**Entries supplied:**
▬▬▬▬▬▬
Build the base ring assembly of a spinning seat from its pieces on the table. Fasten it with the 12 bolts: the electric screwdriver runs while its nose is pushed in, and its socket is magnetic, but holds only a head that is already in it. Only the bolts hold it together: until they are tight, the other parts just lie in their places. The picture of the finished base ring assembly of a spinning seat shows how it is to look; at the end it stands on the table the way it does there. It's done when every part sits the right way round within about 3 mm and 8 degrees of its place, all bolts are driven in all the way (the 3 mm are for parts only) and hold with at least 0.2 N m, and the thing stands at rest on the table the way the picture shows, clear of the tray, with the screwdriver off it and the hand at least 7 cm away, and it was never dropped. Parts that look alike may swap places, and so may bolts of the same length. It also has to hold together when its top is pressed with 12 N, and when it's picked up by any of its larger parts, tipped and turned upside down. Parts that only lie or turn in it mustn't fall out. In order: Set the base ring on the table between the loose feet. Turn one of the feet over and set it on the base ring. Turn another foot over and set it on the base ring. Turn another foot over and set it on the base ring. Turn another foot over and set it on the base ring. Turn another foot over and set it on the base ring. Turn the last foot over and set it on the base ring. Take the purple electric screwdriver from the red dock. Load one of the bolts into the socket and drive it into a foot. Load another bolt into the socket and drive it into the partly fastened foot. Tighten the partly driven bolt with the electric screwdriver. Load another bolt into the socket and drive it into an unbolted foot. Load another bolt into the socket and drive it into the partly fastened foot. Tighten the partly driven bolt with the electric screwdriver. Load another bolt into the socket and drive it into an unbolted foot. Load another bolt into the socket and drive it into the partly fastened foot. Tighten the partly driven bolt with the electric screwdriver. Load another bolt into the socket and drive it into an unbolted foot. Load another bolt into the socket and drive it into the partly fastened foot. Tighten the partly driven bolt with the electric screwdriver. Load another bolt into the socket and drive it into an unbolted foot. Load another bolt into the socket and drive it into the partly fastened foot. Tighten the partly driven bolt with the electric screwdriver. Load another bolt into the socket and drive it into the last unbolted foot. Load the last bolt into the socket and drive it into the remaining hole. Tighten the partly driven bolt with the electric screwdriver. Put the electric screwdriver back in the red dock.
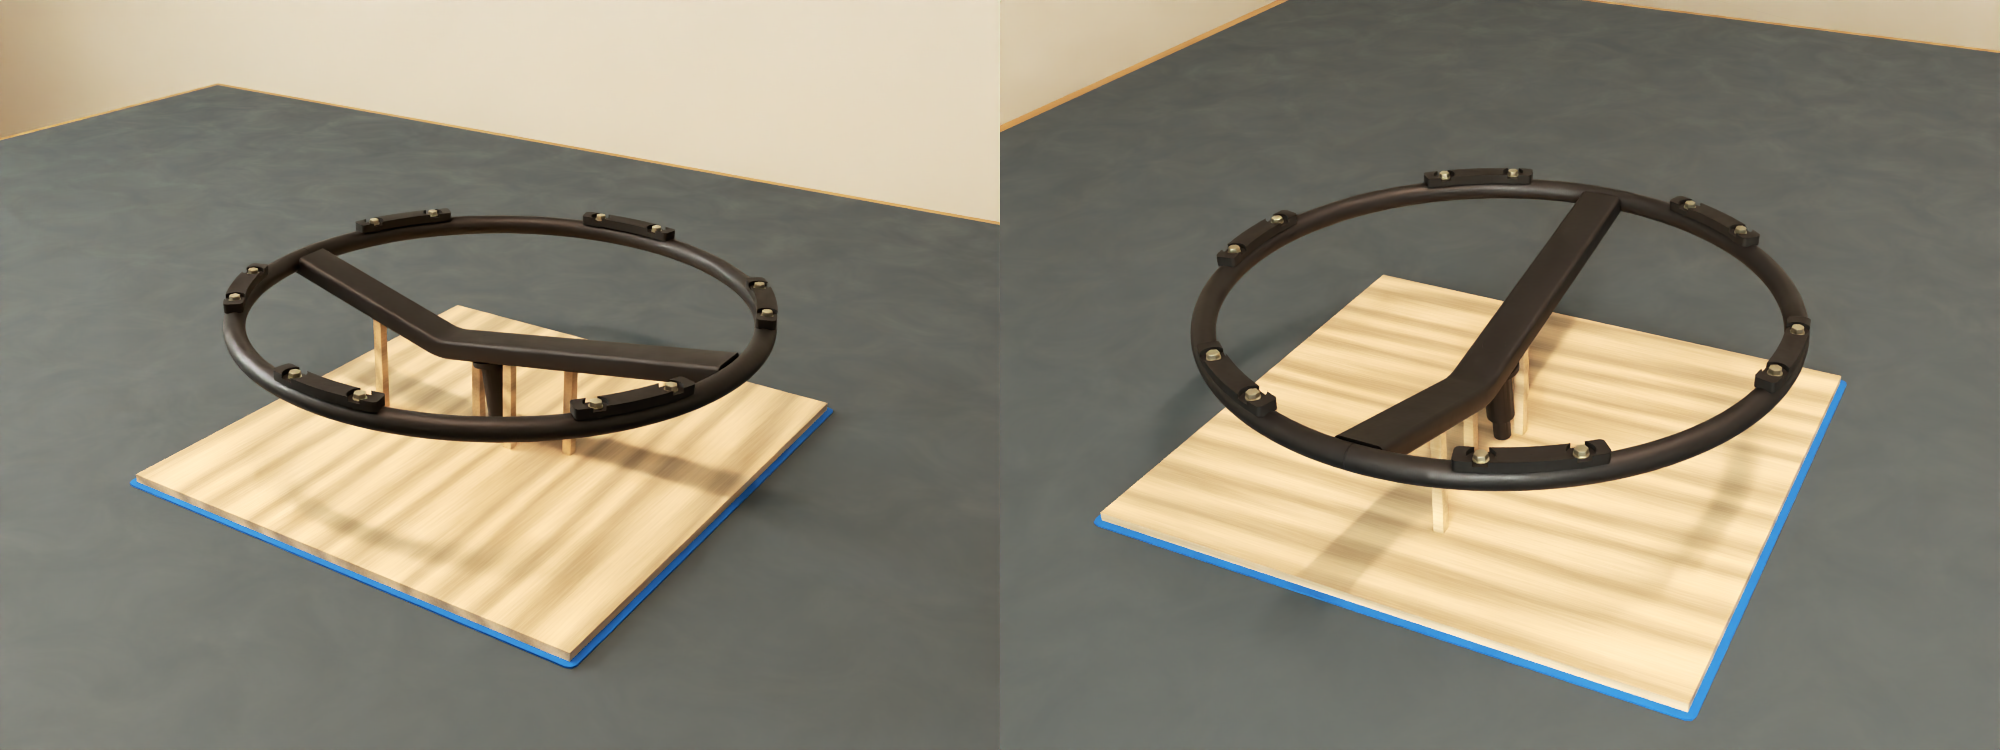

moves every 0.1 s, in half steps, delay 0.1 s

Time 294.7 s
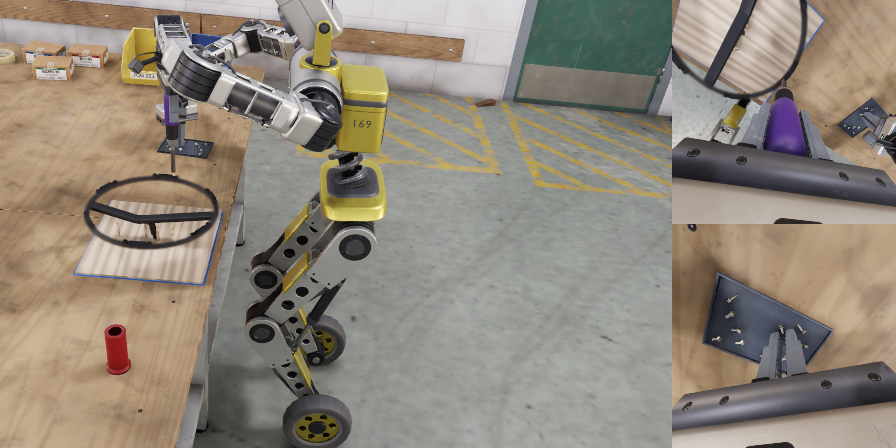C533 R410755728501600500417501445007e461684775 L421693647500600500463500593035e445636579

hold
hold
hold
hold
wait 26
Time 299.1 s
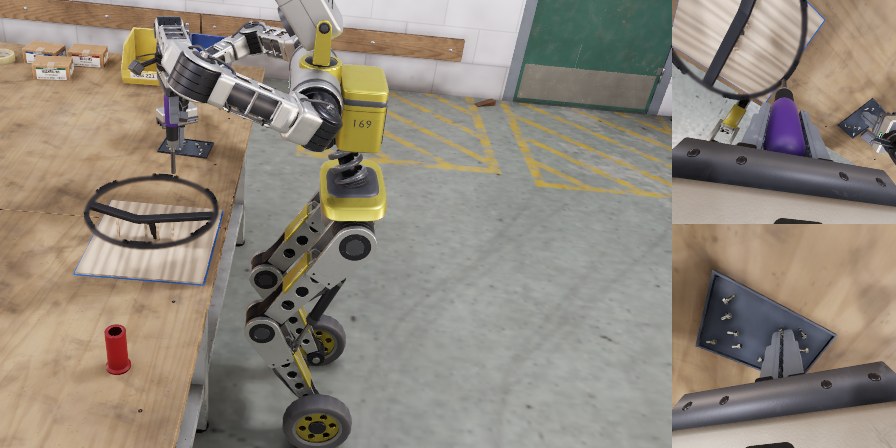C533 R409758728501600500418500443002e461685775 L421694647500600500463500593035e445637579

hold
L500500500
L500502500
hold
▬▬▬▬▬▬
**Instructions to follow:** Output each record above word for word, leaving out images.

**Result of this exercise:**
Build the base ring assembly of a spinning seat from its pieces on the table. Fasten it with the 12 bolts: the electric screwdriver runs while its nose is pushed in, and its socket is magnetic, but holds only a head that is already in it. Only the bolts hold it together: until they are tight, the other parts just lie in their places. The picture of the finished base ring assembly of a spinning seat shows how it is to look; at the end it stands on the table the way it does there. It's done when every part sits the right way round within about 3 mm and 8 degrees of its place, all bolts are driven in all the way (the 3 mm are for parts only) and hold with at least 0.2 N m, and the thing stands at rest on the table the way the picture shows, clear of the tray, with the screwdriver off it and the hand at least 7 cm away, and it was never dropped. Parts that look alike may swap places, and so may bolts of the same length. It also has to hold together when its top is pressed with 12 N, and when it's picked up by any of its larger parts, tipped and turned upside down. Parts that only lie or turn in it mustn't fall out. In order: Set the base ring on the table between the loose feet. Turn one of the feet over and set it on the base ring. Turn another foot over and set it on the base ring. Turn another foot over and set it on the base ring. Turn another foot over and set it on the base ring. Turn another foot over and set it on the base ring. Turn the last foot over and set it on the base ring. Take the purple electric screwdriver from the red dock. Load one of the bolts into the socket and drive it into a foot. Load another bolt into the socket and drive it into the partly fastened foot. Tighten the partly driven bolt with the electric screwdriver. Load another bolt into the socket and drive it into an unbolted foot. Load another bolt into the socket and drive it into the partly fastened foot. Tighten the partly driven bolt with the electric screwdriver. Load another bolt into the socket and drive it into an unbolted foot. Load another bolt into the socket and drive it into the partly fastened foot. Tighten the partly driven bolt with the electric screwdriver. Load another bolt into the socket and drive it into an unbolted foot. Load another bolt into the socket and drive it into the partly fastened foot. Tighten the partly driven bolt with the electric screwdriver. Load another bolt into the socket and drive it into an unbolted foot. Load another bolt into the socket and drive it into the partly fastened foot. Tighten the partly driven bolt with the electric screwdriver. Load another bolt into the socket and drive it into the last unbolted foot. Load the last bolt into the socket and drive it into the remaining hole. Tighten the partly driven bolt with the electric screwdriver. Put the electric screwdriver back in the red dock.

moves every 0.1 s, in half steps, delay 0.1 s

Time 294.7 s
C533 R410755728501600500417501445007e461684775 L421693647500600500463500593035e445636579

hold
hold
hold
hold
wait 26
Time 299.1 s
C533 R409758728501600500418500443002e461685775 L421694647500600500463500593035e445637579

hold
L500500500
L500502500
hold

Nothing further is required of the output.